Cuando fui niña yo tampoco sabía volar. En el colegio huía permanentemente de mis pares como si hubiera tenido la certeza de que planeaban mi muerte. Me escondía detrás de mis sentidos como aquel zamuro se refugiaba en las sombras rectangulares de los automóviles. Yo no era igual a las demás personas, y aunque me daba cuenta que nadie era igual a nadie, me sentía acechada como si mi-forma-de-ser-en-el-mundo resultara ofensiva a la mayoría.
Quizás, de la experiencia de la propia exclusión surgió mi sensibilidad hacia lo diferente. Aquel animal fue para mí, desde el primer momento, una materialización de todas las grandes exclusiones de la humanidad. Parada frente a su angustiosa inseguridad me pregunté, qué pasaría si su plumaje fuera blanco y resplandeciente como el de una gaviota, si su tamaño fuera tierno como el de un colibrí, o si su comportamiento fuera admirable como el de un ser que ya está “completo”. Pensé entonces que, de ser así, tal vez, el zamuro tendría mejor suerte entre los seres humanos que ese día lo despreciaban.
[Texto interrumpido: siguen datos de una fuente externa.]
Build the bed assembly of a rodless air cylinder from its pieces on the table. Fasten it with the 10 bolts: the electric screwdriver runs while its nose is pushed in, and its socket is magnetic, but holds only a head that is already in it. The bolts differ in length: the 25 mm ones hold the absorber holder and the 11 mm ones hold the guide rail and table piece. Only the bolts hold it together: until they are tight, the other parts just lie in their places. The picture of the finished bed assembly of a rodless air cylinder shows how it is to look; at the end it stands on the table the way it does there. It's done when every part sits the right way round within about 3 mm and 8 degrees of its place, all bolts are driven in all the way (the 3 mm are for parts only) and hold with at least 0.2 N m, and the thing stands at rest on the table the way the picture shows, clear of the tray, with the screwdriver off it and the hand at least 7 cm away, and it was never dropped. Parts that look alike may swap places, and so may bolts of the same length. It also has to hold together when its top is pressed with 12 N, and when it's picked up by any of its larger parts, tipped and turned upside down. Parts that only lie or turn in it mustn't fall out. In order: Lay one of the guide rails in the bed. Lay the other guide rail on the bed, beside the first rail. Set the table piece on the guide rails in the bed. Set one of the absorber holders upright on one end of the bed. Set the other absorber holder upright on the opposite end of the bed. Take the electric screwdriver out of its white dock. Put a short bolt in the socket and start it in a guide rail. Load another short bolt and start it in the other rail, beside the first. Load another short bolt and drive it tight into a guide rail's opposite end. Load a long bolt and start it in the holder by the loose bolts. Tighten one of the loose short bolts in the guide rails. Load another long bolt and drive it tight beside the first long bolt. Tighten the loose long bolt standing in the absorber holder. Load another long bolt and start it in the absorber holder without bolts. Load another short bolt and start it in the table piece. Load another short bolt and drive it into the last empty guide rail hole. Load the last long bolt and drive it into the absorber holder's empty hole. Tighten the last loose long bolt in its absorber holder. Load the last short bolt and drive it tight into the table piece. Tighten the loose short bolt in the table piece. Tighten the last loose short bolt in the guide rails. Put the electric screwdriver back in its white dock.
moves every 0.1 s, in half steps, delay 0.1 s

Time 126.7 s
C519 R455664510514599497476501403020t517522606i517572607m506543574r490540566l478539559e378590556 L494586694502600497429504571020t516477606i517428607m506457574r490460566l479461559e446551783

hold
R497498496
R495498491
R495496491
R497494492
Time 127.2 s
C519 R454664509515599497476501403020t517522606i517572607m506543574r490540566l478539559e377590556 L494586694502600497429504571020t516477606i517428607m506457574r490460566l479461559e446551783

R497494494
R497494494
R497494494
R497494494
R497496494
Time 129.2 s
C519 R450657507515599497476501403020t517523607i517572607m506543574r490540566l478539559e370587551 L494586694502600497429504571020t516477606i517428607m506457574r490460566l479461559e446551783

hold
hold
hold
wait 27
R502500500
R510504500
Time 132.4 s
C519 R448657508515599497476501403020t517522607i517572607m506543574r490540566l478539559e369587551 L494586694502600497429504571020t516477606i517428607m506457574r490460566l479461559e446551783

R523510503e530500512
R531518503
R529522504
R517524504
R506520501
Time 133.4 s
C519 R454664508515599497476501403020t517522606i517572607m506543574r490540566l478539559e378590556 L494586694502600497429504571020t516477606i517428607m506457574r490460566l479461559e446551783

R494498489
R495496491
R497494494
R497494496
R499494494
El animal había caído en un sitio en el que resultaba diferente. Era desconocido. Provocaba miedo, porque sus plumas negras se revelaban ante el impoluto plumaje imaginario que la religión inocula con íconos angelicales. Provocaba asco, porque removía los prejuicios que levantamos los humanos para no enfrentarnos a los peligros de la libertad. Rechazado, temido, menospreciado y satanizado por esas personas, el zamuro estaba dentro de mí mucho antes de haber caído en el mundo material. Afuera ideaban formas de atraparlo, y adentro (en mi cabeza) ya él y yo retomábamos el vuelo e íbamos a jugar en el aire; a perfeccionar técnicas de vuelo como lo hicieran las gaviotas de Richard Bach.
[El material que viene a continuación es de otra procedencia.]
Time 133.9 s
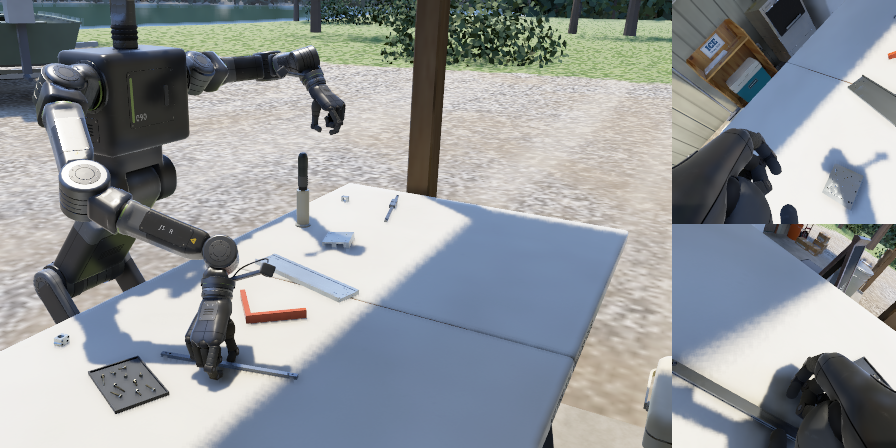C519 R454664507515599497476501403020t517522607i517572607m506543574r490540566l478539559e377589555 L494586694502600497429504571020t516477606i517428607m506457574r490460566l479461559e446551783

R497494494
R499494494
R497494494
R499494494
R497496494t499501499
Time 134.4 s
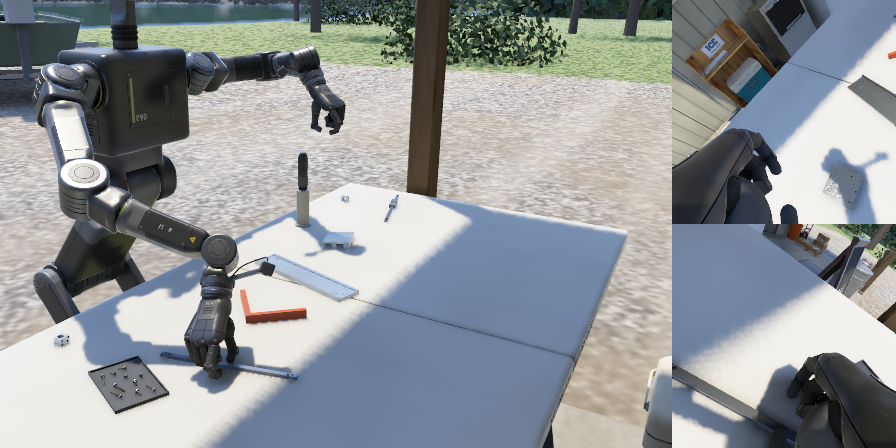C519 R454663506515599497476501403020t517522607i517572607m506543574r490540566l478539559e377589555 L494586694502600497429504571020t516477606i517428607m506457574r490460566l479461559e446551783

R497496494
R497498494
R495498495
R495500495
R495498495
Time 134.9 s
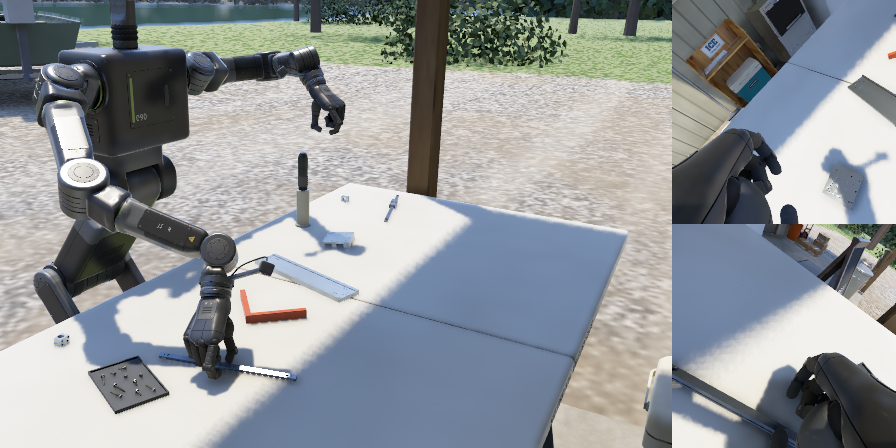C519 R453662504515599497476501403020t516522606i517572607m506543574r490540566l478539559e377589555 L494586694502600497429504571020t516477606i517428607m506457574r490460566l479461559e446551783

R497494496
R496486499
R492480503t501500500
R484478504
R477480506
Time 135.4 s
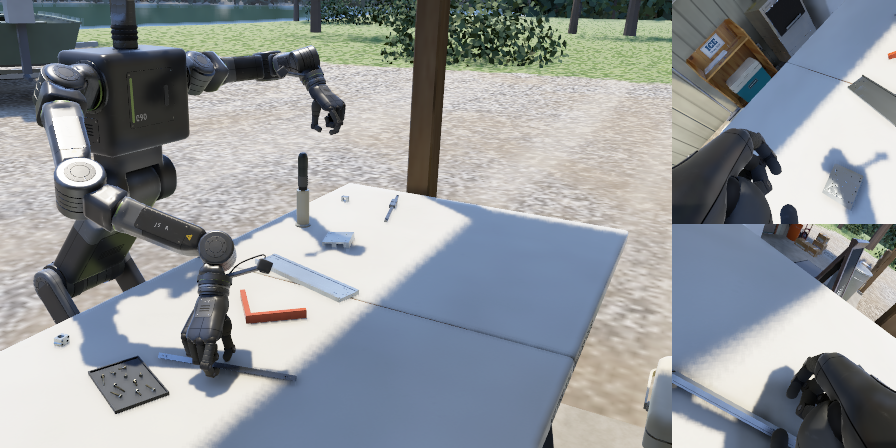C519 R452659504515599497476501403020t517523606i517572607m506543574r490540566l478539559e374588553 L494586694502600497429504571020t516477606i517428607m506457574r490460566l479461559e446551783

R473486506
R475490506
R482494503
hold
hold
A punto estaba yo de romper a llorar porque en realidad no podíamos escapar, cuando llegó Antonio. Lo vi aparecer en el estacionamiento con unas grandes alas negras plegadas en su espalda. Tuve que frotarme los ojos y volver a mirarlo para notar que tales atributos de ave eran producto de mi atribulada imaginación. Sin embargo, algo salvaje y celestial debieron ver en él las demás personas, porque ante su presencia cesaron los planes de encarcelamiento y destrucción. Al ver a Antonio todos guardaron silencio por varios segundos y luego una persona exclamó: “Llegó el que nos va a salvar”.
Sin necesidad de intercambiar palabras, Antonio y yo entendimos inmediatamente que, más que salvar a las personas del zamuro, debíamos salvar al zamuro de las personas. Y yo comprendí con una repentina luz que tocó mis entrañas, que el verdadero salvador era el ave de carroña, que había llegado a nuestras vidas para mostrarnos algo importante.
Antonio, como si hubiera dedicado su vida al arte de amaestrar buitres y catártidos, pidió una caja de cartón. El sortilegio que no abandona las buenas causas hizo que una caja como la requerida se encontrara a menos de 30 segundos de la solicitud. Antonio se armó de ella como quien lleva un cántaro para calmar la sed de los afligidos, persiguió brevemente al ave, y con una asombrosa puntería lanzó la caja sobre el cuerpo del animal, dejándolo adentro.
Comienza así una historia fantástica -pero totalmente verídica- que no tiene desperdicios; y de tenerlos, cuidaré que sean sabrosos para poder ofrendarlos, como manjar, al entrañable amigo que ahora lleva por nombre: Juan Salvador Zamuro.
Muy buena tu secuencia narrativa amiga. El uso de recursos literarios embellecieron y dieron vida al texto. La trama es atractiva, mágica, realista. Muy buena también la analogia que lograste hacer entre los personajes. Seguiré leyendo, creo que me esperan grandes sorpresas.
Qué bien, Belkisa! Me da emoción saber que me lees. ¡Gracias!